Лучшая реабилитация для Полины была в том, чтобы просто поместить ее в нормальные для жизни условия. С самого начала мы относились к ней не как к особенному, а как к совершенно обычному ребенку: ставили те же требования, что и для остальных детей в нашей семье.

У нас с Полиной не было любви с первого взгляда — я вообще считаю, что нельзя полюбить человека, которого только что узнал. И никакого «медового месяца», как это бывает у приемных родителей и их детей. Только через полгода мы начали воспринимать девочку как родную младшую дочь.

На ее появление болезненно отреагировала только наша старшая дочь Даша: она только переехала в Москву, и для нее было важно сохранить стабильность хотя бы в семье. Настя первое время ревновала нас к Полине, но это быстро прошло. Остальные дети отнеслись спокойно и с пониманием.

От Полины никто не скрывает, что она приемный ребенок. В нашей семье изначально существует договоренность — никаких тайн друг от друга быть не должно. Возможно, девочка пока не до конца понимает, что у нее была другая семья, но когда она подрастет, мы не будем стирать эту главу ее жизни. Мы объясним, где и как она жила, и расскажем о ее матери. Но вот встречаться они не будут. Я считаю, что такие женщины приравниваются к преступникам.

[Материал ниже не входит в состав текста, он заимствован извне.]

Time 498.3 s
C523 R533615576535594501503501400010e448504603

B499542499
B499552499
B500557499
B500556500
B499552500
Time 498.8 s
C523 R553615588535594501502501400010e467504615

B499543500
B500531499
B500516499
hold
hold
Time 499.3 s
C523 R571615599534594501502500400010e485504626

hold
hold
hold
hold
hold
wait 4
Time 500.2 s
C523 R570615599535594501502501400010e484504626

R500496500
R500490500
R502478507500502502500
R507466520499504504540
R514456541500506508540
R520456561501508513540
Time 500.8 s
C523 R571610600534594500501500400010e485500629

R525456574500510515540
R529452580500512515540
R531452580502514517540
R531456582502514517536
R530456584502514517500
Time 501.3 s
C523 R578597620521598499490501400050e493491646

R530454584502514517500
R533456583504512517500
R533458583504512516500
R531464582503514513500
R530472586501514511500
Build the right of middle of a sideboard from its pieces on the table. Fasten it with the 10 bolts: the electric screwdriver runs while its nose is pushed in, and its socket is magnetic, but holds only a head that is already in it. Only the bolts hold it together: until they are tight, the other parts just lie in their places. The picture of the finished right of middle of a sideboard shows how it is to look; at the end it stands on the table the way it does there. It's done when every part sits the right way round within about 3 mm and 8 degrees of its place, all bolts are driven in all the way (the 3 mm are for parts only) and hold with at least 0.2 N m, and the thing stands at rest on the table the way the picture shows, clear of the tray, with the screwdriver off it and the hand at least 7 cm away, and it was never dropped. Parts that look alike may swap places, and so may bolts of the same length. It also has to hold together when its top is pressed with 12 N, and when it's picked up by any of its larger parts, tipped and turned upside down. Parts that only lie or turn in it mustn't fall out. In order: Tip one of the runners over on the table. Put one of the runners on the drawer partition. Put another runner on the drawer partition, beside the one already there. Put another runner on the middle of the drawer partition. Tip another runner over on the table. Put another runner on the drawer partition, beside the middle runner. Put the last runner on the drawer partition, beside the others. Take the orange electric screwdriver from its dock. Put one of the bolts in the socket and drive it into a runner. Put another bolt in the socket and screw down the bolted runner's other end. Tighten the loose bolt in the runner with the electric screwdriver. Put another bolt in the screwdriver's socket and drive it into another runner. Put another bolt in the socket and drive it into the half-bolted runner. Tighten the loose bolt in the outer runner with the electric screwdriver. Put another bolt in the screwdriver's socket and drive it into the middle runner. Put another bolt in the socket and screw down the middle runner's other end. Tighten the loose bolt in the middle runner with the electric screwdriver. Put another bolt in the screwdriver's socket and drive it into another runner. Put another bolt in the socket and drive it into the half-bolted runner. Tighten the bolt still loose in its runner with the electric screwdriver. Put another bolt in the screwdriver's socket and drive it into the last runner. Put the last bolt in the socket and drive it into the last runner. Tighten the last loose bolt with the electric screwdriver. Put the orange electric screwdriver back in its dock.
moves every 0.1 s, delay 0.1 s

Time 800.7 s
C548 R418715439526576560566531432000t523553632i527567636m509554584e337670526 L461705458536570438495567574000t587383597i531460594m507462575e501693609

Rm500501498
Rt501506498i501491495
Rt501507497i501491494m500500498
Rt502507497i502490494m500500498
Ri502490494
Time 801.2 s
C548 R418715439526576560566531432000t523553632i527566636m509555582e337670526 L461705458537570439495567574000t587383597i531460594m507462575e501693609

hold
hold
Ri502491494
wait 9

Ярость — вот что я чувствую к людям, которые шесть лет издевались над ребенком.

Воспитав пятерых детей, мы с мужем настолько привыкли к бытовым проблемам, что нам уже ничего не страшно. Мы считаем, что самое главное — это наши с ним отношения: если они нормальные, то у всех все будет хорошо. Даже если у нас будет еще пятеро детей, ничего не поменяется, пока мы любим и уважаем друг друга.